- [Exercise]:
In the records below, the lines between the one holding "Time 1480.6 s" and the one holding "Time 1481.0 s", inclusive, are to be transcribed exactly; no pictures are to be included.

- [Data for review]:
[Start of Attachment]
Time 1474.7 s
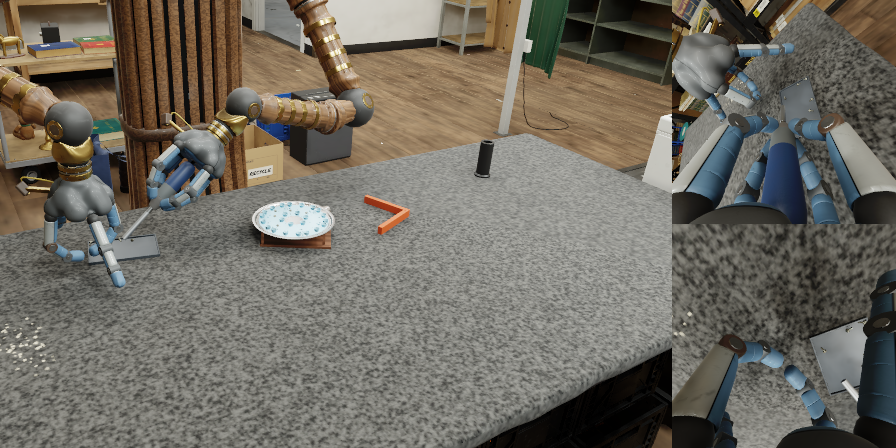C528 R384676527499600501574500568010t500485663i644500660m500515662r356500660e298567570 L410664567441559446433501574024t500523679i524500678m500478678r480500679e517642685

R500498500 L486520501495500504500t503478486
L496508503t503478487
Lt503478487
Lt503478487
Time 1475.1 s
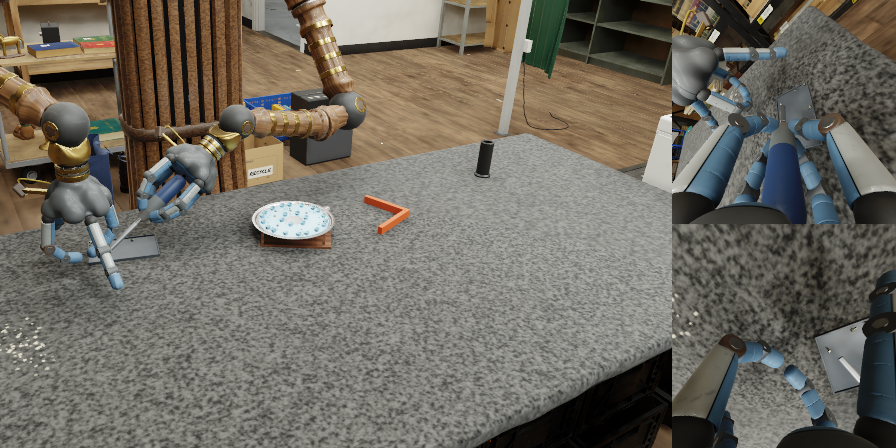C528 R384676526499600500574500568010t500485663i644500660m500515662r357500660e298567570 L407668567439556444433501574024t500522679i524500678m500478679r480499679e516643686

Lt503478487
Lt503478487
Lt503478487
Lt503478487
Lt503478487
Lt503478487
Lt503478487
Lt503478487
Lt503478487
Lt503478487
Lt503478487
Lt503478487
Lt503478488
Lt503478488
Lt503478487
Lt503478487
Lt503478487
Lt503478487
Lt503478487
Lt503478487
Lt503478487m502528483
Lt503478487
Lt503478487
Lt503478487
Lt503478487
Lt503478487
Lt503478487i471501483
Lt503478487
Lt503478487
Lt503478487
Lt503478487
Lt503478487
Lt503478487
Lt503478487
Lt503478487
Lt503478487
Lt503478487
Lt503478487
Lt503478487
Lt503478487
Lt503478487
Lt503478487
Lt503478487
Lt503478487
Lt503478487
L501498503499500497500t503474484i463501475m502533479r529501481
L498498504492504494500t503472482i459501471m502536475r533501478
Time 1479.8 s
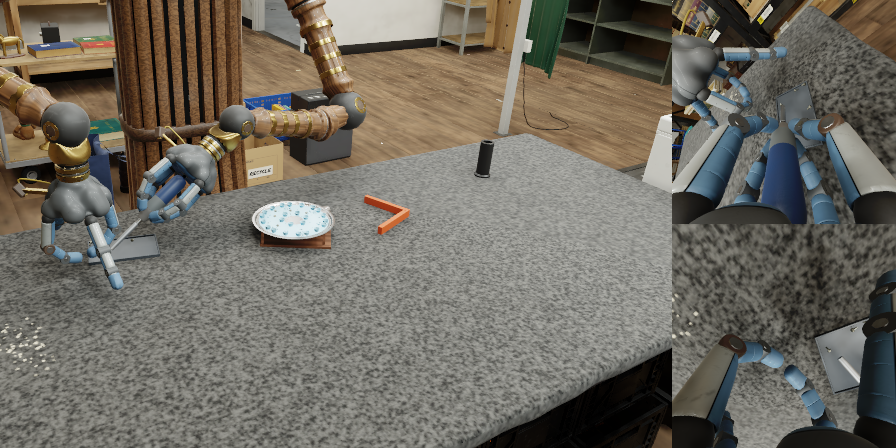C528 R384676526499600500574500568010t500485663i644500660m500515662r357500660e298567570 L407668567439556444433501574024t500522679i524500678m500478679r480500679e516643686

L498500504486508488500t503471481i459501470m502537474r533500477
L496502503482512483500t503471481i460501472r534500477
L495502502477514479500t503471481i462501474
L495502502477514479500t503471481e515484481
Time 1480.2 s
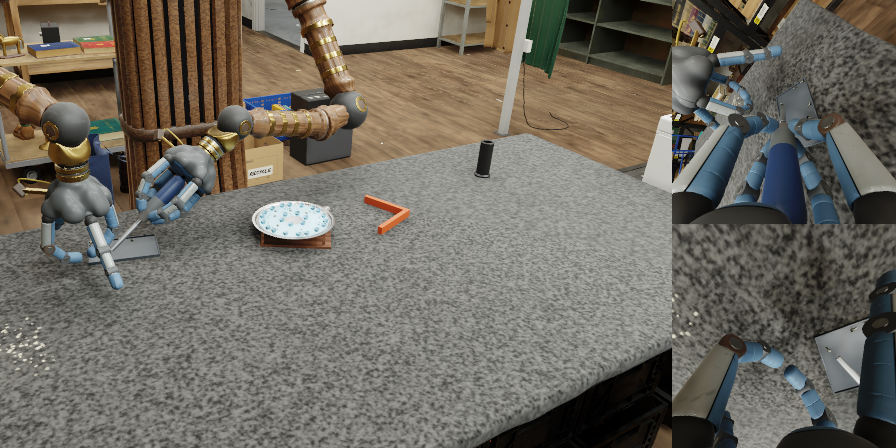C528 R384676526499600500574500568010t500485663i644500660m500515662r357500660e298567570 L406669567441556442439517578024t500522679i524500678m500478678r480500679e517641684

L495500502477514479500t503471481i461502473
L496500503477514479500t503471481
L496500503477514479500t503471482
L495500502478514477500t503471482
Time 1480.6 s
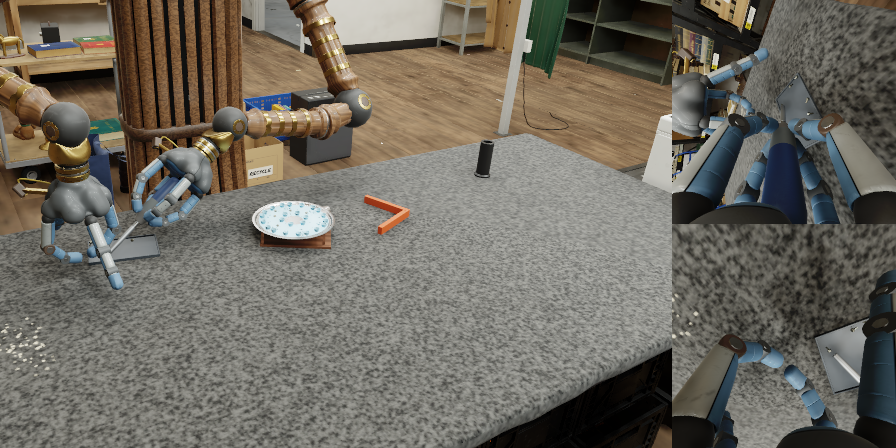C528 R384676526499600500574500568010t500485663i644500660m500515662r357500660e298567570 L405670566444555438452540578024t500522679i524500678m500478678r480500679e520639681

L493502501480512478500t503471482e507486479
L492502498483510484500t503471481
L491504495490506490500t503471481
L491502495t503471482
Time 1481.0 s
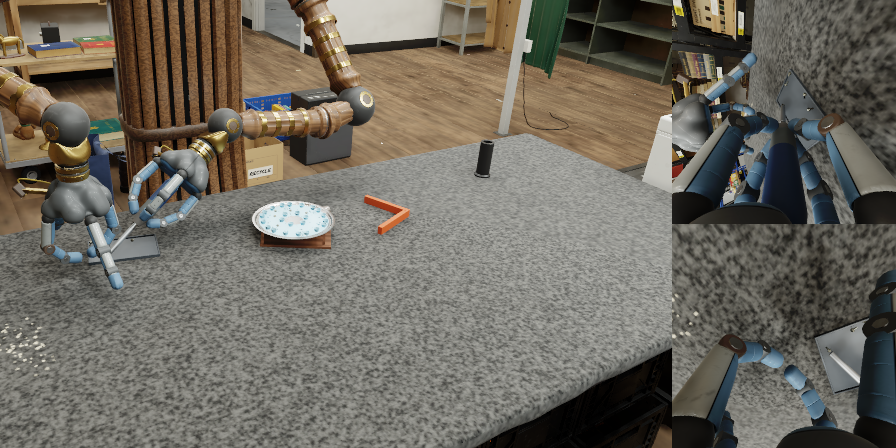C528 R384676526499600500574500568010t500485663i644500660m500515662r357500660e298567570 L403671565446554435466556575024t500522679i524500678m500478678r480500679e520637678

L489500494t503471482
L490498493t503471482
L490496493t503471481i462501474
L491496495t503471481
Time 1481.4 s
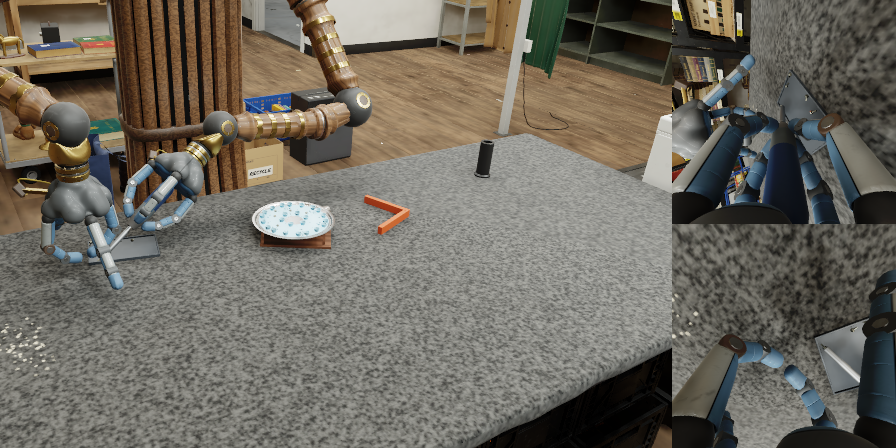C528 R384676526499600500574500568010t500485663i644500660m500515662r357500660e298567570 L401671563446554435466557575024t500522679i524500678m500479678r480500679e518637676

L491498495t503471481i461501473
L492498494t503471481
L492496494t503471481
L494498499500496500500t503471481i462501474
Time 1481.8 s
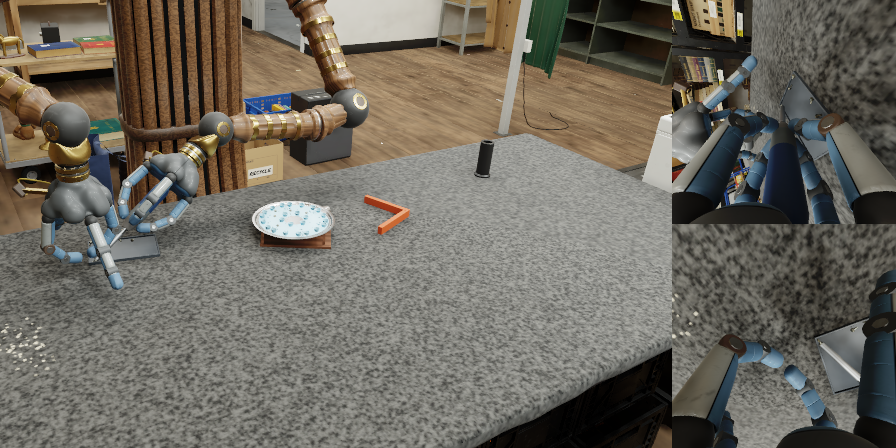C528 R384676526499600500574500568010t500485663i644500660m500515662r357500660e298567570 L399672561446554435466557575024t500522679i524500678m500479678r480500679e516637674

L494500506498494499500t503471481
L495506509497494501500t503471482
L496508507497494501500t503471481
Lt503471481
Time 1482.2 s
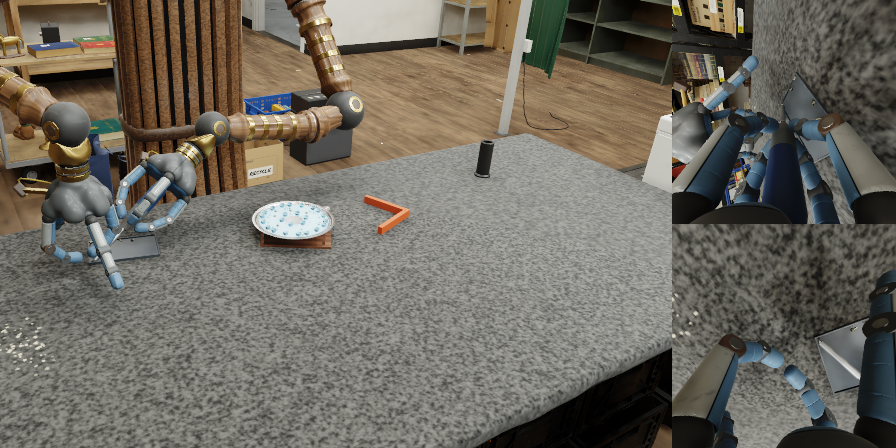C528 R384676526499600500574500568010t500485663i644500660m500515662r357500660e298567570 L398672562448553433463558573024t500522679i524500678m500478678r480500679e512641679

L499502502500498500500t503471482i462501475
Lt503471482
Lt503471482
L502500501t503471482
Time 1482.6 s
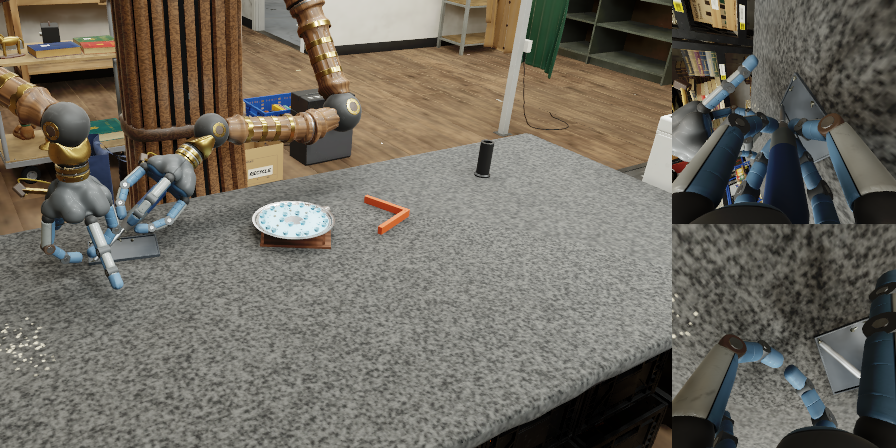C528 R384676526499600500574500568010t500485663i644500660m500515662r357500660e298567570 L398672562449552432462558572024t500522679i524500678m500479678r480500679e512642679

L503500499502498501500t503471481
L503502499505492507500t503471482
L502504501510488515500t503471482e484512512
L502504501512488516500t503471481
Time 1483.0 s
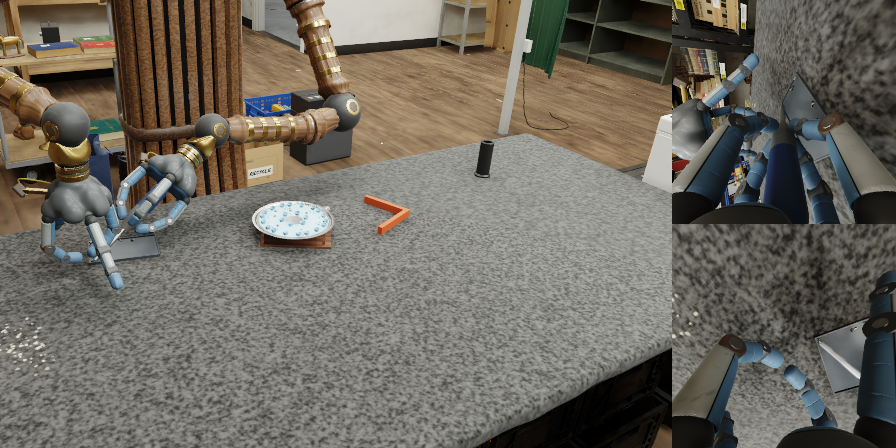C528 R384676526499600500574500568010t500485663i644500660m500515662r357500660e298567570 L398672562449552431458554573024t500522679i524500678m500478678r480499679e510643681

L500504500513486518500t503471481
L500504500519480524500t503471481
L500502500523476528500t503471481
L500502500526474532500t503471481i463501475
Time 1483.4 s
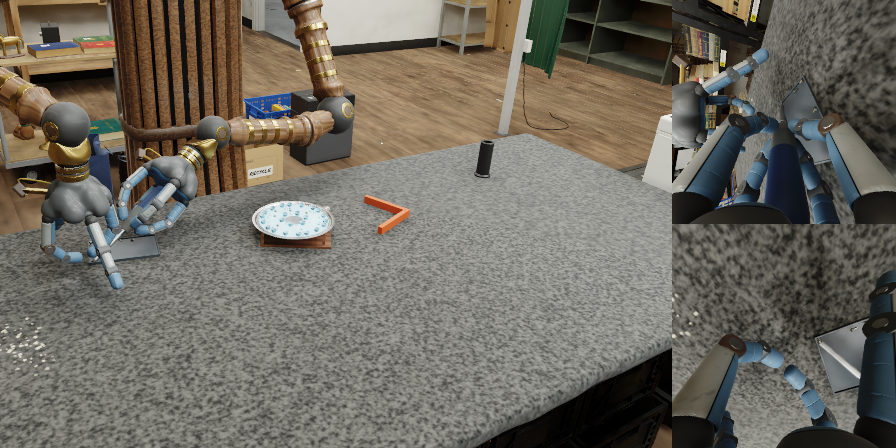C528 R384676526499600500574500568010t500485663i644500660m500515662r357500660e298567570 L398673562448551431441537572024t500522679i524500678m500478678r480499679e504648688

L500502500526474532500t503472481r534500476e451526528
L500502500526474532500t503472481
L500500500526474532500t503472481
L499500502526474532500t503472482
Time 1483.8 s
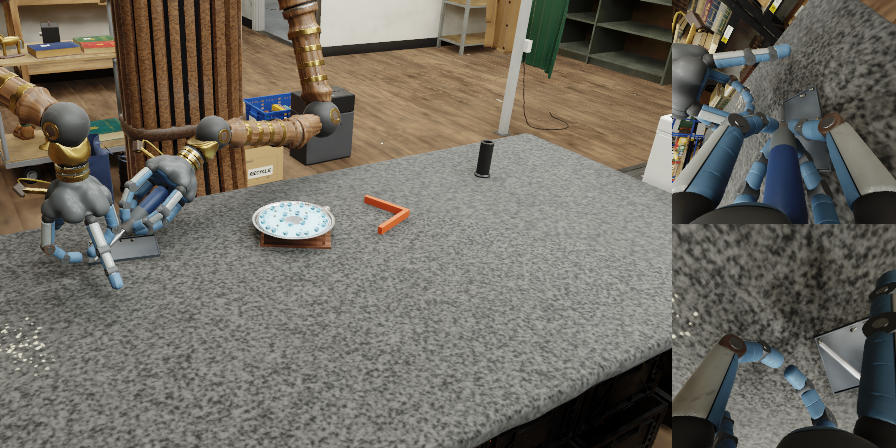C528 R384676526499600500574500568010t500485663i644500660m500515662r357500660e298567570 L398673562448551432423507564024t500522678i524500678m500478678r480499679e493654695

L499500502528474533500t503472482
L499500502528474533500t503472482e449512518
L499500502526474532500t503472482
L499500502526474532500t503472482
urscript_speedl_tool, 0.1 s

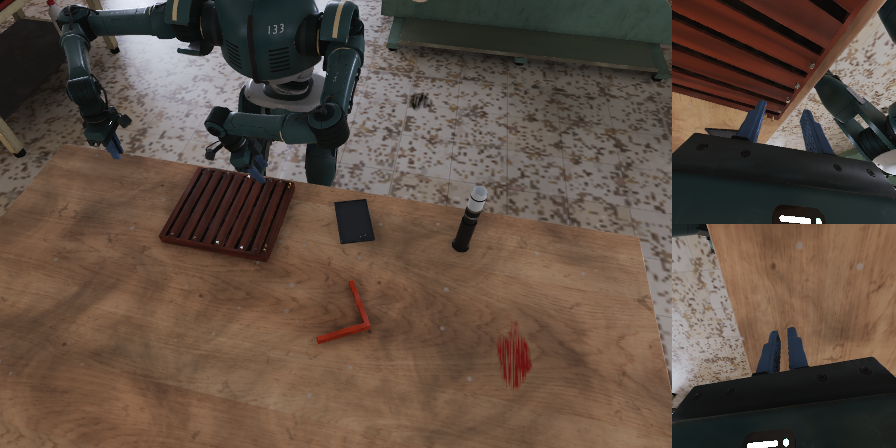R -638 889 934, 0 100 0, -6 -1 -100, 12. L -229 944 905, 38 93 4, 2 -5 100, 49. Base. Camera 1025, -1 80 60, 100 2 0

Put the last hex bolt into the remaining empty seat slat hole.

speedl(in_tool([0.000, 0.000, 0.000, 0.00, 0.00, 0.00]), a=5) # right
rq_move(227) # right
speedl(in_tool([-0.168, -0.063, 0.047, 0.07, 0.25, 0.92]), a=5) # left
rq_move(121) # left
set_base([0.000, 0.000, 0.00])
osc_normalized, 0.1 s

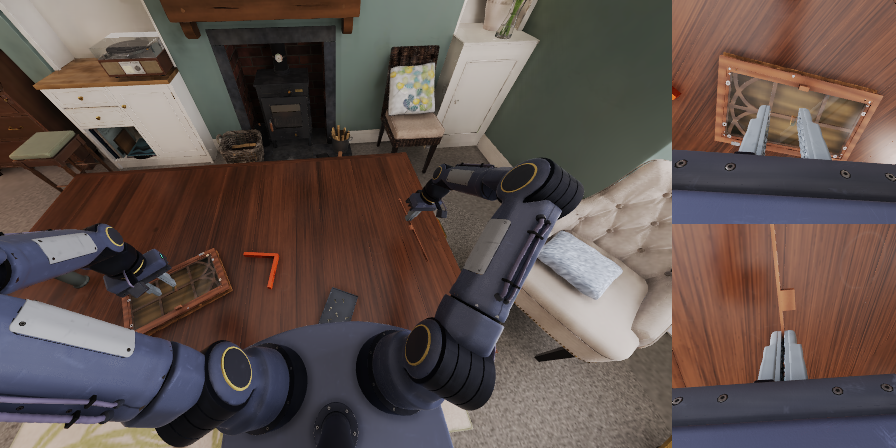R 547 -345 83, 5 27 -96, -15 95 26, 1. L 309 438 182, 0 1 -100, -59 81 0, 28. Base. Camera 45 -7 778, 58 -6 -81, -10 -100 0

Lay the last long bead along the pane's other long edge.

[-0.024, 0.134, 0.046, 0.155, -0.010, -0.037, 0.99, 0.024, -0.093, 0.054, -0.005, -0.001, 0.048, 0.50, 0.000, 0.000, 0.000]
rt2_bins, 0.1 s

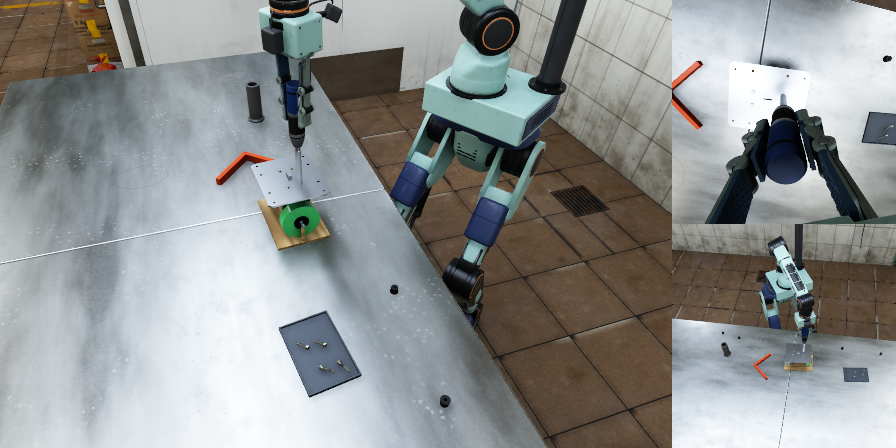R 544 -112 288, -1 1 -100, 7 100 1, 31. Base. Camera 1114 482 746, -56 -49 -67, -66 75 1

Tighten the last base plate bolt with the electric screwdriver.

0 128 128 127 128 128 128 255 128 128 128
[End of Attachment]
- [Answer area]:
Time 1480.6 s
C528 R384676526499600500574500568010t500485663i644500660m500515662r357500660e298567570 L405670566444555438452540578024t500522679i524500678m500478678r480500679e520639681

L493502501480512478500t503471482e507486479
L492502498483510484500t503471481
L491504495490506490500t503471481
L491502495t503471482
Time 1481.0 s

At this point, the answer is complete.